O'Riordan Philly, Schwab Uli, Logan Sarah, Cooke Graham, Wilkinson Robert J, Davidson Robert N, Bassett Paul, Wall Robert, Pasvol Geoffrey, Flanagan Katie L
Department of Infection and Tropical Medicine, Lister Unit, Northwick Park Hospital, Harrow, Middlesex, United Kingdom.
PLoS One. 2008 Sep 9;3(9):e3173. doi: 10.1371/journal.pone.0003173.
Multi-drug resistant tuberculosis (MDR-TB) is a major public health concern since diagnosis is often delayed, increasing the risk of spread to the community and health care workers. Treatment is prolonged, and the total cost of treating a single case is high. Diagnosis has traditionally relied upon clinical suspicion, based on risk factors and culture with sensitivity testing, a process that can take weeks or months. Rapid diagnostic molecular techniques have the potential to shorten the time to commencing appropriate therapy, but have not been put to the test under field conditions.

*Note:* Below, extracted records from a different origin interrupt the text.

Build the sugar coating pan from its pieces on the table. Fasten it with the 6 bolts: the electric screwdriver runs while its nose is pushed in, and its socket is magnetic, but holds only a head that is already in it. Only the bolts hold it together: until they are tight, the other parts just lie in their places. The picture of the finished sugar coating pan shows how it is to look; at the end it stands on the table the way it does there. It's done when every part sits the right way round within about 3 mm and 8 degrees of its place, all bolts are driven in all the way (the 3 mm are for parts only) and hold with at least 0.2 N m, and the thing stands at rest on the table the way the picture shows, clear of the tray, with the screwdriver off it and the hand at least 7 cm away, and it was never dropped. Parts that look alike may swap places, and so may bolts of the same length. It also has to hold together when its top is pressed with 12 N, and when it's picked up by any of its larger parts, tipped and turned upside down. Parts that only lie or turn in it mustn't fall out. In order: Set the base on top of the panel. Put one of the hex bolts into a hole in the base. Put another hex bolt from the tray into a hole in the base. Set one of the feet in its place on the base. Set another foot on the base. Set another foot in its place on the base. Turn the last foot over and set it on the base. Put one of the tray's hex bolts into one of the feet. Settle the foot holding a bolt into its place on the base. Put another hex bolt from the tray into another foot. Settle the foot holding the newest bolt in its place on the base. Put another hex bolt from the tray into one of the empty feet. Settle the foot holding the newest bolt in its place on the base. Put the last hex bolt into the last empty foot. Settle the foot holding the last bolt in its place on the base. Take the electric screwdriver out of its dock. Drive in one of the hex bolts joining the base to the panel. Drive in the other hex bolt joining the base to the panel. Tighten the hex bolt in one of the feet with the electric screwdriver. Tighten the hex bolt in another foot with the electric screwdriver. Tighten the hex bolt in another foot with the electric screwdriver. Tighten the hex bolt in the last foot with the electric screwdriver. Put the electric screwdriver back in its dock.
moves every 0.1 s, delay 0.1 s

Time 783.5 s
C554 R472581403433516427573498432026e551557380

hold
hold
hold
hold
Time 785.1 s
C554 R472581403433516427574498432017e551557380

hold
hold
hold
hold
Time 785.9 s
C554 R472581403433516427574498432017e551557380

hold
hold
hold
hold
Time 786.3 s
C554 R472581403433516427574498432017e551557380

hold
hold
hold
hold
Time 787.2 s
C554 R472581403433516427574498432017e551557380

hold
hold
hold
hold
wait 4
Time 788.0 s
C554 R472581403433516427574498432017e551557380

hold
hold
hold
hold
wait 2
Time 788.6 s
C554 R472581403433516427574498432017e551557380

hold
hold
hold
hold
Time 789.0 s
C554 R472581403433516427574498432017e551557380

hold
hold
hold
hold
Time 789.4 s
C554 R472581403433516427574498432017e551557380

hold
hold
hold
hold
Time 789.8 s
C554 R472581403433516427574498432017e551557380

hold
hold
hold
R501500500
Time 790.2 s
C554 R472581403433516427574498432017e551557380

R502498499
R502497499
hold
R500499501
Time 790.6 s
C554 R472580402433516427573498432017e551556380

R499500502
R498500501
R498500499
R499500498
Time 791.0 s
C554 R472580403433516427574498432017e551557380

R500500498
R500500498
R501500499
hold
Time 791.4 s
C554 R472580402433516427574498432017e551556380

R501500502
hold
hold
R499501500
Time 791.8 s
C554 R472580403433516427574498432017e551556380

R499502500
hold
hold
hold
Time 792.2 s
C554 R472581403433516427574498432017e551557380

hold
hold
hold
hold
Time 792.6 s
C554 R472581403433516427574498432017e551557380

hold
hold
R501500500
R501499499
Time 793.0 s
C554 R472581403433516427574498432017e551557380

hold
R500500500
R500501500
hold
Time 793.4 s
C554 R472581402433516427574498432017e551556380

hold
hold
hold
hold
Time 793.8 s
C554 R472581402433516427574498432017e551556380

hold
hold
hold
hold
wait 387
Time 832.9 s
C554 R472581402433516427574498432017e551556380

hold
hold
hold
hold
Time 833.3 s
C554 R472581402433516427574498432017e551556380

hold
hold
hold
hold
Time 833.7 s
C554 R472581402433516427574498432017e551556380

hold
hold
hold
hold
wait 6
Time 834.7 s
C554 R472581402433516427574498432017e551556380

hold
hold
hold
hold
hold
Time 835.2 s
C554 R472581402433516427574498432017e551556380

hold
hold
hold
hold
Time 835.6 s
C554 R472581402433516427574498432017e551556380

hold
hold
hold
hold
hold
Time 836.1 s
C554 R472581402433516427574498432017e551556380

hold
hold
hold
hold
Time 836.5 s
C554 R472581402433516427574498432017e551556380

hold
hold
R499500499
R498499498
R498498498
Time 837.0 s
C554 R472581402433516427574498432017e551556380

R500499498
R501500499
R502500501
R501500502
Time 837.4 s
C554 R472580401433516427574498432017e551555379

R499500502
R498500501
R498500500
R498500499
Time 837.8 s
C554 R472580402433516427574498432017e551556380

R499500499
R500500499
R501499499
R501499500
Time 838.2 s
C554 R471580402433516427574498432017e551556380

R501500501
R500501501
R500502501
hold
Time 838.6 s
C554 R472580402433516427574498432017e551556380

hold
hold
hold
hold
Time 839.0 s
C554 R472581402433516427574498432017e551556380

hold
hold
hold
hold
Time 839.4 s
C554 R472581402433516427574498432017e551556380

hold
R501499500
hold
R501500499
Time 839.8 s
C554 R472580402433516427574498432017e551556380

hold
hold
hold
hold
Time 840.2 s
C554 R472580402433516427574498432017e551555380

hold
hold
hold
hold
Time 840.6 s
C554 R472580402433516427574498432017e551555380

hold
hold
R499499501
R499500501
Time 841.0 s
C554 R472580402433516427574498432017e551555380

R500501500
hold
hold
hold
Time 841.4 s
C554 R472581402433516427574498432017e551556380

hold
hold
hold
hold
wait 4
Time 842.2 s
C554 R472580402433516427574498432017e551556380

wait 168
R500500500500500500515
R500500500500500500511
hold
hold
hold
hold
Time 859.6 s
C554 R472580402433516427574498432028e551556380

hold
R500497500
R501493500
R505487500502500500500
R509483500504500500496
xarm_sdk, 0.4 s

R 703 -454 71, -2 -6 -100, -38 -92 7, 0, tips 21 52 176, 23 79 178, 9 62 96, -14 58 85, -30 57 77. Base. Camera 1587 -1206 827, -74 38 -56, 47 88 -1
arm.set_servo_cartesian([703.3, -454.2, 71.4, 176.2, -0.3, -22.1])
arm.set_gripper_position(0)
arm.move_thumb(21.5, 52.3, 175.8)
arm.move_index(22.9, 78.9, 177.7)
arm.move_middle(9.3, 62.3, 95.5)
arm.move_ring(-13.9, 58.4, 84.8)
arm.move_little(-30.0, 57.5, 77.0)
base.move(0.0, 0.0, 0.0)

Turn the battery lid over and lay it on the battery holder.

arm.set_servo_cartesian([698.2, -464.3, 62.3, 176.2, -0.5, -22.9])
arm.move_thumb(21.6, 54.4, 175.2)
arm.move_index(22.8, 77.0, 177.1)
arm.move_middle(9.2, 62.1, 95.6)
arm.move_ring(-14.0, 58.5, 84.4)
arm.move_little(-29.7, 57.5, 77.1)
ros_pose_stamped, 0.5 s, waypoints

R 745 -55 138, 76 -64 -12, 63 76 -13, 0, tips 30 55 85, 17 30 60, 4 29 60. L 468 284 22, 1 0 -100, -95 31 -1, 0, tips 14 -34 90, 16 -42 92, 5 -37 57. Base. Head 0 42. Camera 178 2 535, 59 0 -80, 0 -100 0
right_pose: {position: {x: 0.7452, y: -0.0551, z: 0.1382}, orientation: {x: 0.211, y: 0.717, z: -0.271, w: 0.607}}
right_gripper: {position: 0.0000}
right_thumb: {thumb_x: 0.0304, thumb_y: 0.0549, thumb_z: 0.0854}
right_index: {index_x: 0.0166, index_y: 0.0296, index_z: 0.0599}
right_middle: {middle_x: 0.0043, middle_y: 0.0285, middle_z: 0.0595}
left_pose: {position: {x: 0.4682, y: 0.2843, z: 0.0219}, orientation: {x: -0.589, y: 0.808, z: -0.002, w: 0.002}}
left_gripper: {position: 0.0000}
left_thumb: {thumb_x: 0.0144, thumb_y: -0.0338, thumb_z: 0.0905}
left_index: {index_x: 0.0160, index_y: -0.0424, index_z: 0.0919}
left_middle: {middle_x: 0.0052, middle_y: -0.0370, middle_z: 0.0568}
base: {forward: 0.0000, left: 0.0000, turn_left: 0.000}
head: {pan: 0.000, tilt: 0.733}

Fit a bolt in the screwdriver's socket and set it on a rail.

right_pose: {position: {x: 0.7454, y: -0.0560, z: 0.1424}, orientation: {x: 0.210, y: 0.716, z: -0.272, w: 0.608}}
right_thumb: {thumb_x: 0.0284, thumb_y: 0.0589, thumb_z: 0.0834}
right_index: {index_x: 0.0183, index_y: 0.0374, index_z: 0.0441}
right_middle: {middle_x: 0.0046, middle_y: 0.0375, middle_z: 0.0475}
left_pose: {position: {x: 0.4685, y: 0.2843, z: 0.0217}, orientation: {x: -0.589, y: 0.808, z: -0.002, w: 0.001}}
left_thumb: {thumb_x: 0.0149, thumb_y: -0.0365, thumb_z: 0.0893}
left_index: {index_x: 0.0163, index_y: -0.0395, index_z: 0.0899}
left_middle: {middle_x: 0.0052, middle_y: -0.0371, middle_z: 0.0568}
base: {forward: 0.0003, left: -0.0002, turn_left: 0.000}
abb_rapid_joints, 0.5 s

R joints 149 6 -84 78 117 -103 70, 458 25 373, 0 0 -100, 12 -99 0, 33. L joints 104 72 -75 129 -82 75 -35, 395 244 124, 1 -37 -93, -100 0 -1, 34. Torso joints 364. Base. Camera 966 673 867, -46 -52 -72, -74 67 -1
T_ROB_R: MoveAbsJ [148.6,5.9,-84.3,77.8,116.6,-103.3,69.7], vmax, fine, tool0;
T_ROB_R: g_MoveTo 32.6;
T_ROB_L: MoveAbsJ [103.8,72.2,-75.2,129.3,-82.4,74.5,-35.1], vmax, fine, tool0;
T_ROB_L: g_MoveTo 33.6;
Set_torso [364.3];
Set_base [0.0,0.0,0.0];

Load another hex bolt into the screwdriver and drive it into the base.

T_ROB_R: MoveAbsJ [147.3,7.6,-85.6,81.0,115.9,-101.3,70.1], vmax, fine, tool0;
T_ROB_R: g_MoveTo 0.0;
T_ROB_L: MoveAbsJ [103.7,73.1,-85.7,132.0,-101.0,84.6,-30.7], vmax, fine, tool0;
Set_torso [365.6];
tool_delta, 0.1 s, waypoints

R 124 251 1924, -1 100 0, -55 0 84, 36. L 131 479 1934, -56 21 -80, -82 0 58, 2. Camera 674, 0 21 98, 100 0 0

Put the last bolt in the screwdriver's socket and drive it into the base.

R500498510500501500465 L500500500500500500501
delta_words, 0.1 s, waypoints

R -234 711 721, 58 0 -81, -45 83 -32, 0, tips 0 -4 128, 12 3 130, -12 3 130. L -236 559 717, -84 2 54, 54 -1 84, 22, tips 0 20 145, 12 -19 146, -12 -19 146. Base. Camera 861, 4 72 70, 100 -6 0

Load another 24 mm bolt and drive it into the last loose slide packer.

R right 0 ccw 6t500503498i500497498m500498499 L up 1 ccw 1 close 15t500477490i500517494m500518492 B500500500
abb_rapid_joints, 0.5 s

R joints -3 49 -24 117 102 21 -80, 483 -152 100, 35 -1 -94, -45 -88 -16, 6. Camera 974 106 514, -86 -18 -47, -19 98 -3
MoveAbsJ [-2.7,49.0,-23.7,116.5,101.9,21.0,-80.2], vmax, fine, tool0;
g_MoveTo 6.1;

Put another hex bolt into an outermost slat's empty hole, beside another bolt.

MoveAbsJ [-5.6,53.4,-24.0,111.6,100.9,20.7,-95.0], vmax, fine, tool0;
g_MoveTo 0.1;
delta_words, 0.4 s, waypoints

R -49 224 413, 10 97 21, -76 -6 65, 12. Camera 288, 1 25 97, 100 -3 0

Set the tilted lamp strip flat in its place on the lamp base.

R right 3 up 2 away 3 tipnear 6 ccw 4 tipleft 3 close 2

METHODOLOGY/PRINCIPAL FINDINGS: This retrospective case-control study aimed to identify risk factors for MDR-TB, and analyse the impact of testing for rifampicin resistance using RNA polymerase B (rpoB) mutations as a surrogate for MDR-TB. Forty two MDR-TB cases and 84 fully sensitive TB controls were matched by date of diagnosis; and factors including demographics, clinical presentation, microbiology findings, management and outcome were analysed using their medical records. Conventionally recognised risk factors for MDR-TB were absent in almost half (43%) of the cases, and 15% of cases were asymptomatic. A significant number of MDR-TB cases were identified in new entrants to the country. Using rpoB mutation testing, the time to diagnosis of MDR-TB was dramatically shortened by a median of 6 weeks, allowing patients to be commenced on appropriate therapy a median of 51days earlier than those diagnosed by conventional culture and sensitivity testing.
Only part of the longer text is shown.